Trajectory Clustering

Trajectory Clustering aims to group spatial trajectories into clusters. The TRACLUS framework has been defined which first splits trajectories into line segments, then groups these with a variant of DBSCAN. Finally, these trajectory segments are cleaned up for clusters which come from too few different source trajectories.

Running Traclus

First, we will have to load the trajcomp R package. From this package, we load a small dataset (smallprague) taken from a computer game.

library(trajcomp)
data(smallprague)

Now let us first have a look at this dataset.
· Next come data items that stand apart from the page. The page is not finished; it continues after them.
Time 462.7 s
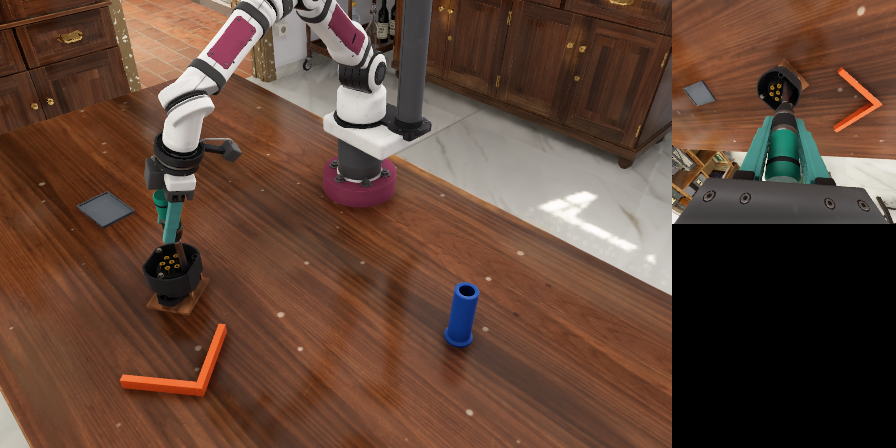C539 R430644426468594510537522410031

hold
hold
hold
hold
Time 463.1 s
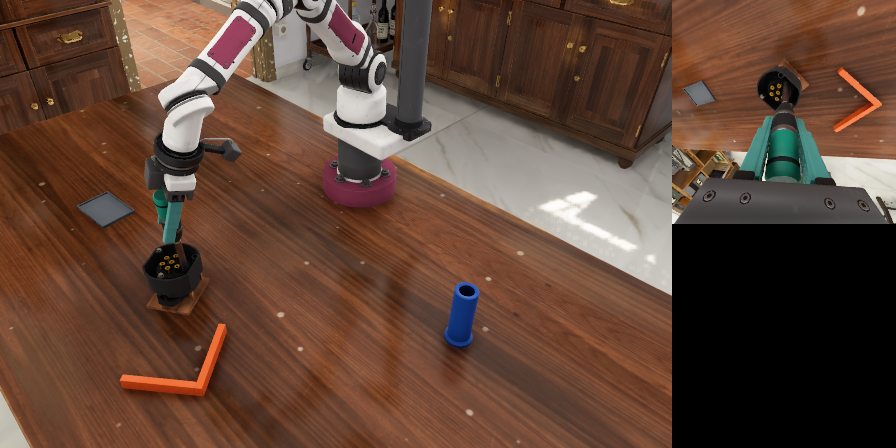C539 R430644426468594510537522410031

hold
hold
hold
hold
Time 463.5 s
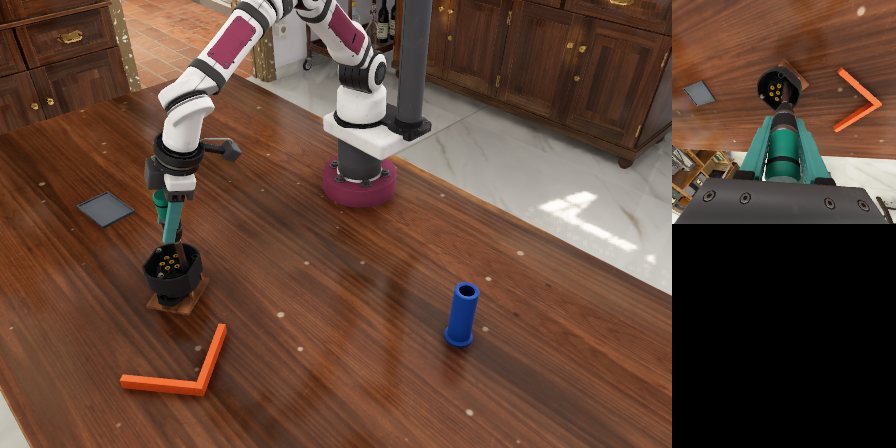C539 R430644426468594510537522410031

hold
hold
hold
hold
It contains two clear clusters of trajectories and is not too large for the original TRACLUS algorithm:

plot(smallprague,t="l");
Figure: Plot of the complete dataset
Figure: Plot of the complete dataset

This dataset shall now be clustered using our TRACLUS algorithm implementation using a threshold of 25 and a number of lines 5.

segments = traclus(smallprague, 25,5)
## Have 24 trajectories

This now has segmented the trajectories in TRACLUS and clustered them according to their total distance as described in the TRACLUS paper. Let us look at the result:

head(segments)
##       x1      y1     x2      y2 trajectory_index cluster
## 1 200.00 1552.00 243.88 1551.91                0       0
## 2 243.88 1551.91 251.96 1551.24                0       0
## 3 251.96 1551.24 263.27 1548.95                0       0
## 4 263.27 1548.95 271.04 1546.21                0       0
## 5 271.04 1546.21 281.28 1541.22                0       0
## 6 281.28 1541.22 299.78 1528.16                0       0

We are given all segments (this is important when you want to debug your segmentation) together with the zero-based trajectory index, they came from and a cluster id.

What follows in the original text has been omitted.